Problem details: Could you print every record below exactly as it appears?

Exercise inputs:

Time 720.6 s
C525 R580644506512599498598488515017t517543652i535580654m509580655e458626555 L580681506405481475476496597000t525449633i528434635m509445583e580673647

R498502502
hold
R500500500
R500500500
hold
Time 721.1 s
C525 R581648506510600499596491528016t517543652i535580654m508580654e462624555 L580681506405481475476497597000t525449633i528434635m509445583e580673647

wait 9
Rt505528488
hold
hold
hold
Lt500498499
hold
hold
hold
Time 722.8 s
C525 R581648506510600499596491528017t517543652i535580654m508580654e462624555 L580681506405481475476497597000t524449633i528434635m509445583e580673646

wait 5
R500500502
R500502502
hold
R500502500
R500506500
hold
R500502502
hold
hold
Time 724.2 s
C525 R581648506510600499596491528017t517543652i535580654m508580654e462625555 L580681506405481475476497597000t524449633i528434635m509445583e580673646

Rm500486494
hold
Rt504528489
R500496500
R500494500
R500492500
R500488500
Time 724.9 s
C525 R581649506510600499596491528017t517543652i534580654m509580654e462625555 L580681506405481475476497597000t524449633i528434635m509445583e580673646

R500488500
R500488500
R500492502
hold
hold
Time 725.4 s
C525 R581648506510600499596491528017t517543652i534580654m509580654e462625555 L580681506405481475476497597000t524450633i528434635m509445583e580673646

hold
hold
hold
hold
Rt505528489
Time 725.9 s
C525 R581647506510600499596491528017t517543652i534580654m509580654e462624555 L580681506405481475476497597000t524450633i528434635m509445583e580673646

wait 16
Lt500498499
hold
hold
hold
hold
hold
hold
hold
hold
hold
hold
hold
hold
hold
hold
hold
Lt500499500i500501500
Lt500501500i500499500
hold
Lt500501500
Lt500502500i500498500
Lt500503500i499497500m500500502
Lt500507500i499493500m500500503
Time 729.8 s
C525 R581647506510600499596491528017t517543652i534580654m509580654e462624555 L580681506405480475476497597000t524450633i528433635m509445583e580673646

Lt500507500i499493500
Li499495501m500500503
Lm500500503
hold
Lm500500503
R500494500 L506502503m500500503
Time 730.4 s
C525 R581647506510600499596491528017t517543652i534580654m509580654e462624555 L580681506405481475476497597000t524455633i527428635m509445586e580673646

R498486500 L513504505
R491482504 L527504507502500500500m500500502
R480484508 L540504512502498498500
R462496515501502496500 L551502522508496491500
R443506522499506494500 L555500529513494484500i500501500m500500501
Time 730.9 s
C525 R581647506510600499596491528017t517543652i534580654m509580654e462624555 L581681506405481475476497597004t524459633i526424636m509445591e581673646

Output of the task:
Time 720.6 s
C525 R580644506512599498598488515017t517543652i535580654m509580655e458626555 L580681506405481475476496597000t525449633i528434635m509445583e580673647

R498502502
hold
R500500500
R500500500
hold
Time 721.1 s
C525 R581648506510600499596491528016t517543652i535580654m508580654e462624555 L580681506405481475476497597000t525449633i528434635m509445583e580673647

wait 9
Rt505528488
hold
hold
hold
Lt500498499
hold
hold
hold
Time 722.8 s
C525 R581648506510600499596491528017t517543652i535580654m508580654e462624555 L580681506405481475476497597000t524449633i528434635m509445583e580673646

wait 5
R500500502
R500502502
hold
R500502500
R500506500
hold
R500502502
hold
hold
Time 724.2 s
C525 R581648506510600499596491528017t517543652i535580654m508580654e462625555 L580681506405481475476497597000t524449633i528434635m509445583e580673646

Rm500486494
hold
Rt504528489
R500496500
R500494500
R500492500
R500488500
Time 724.9 s
C525 R581649506510600499596491528017t517543652i534580654m509580654e462625555 L580681506405481475476497597000t524449633i528434635m509445583e580673646

R500488500
R500488500
R500492502
hold
hold
Time 725.4 s
C525 R581648506510600499596491528017t517543652i534580654m509580654e462625555 L580681506405481475476497597000t524450633i528434635m509445583e580673646

hold
hold
hold
hold
Rt505528489
Time 725.9 s
C525 R581647506510600499596491528017t517543652i534580654m509580654e462624555 L580681506405481475476497597000t524450633i528434635m509445583e580673646

wait 16
Lt500498499
hold
hold
hold
hold
hold
hold
hold
hold
hold
hold
hold
hold
hold
hold
hold
Lt500499500i500501500
Lt500501500i500499500
hold
Lt500501500
Lt500502500i500498500
Lt500503500i499497500m500500502
Lt500507500i499493500m500500503
Time 729.8 s
C525 R581647506510600499596491528017t517543652i534580654m509580654e462624555 L580681506405480475476497597000t524450633i528433635m509445583e580673646

Lt500507500i499493500
Li499495501m500500503
Lm500500503
hold
Lm500500503
R500494500 L506502503m500500503
Time 730.4 s
C525 R581647506510600499596491528017t517543652i534580654m509580654e462624555 L580681506405481475476497597000t524455633i527428635m509445586e580673646

R498486500 L513504505
R491482504 L527504507502500500500m500500502
R480484508 L540504512502498498500
R462496515501502496500 L551502522508496491500
R443506522499506494500 L555500529513494484500i500501500m500500501
Time 730.9 s
C525 R581647506510600499596491528017t517543652i534580654m509580654e462624555 L581681506405481475476497597004t524459633i526424636m509445591e581673646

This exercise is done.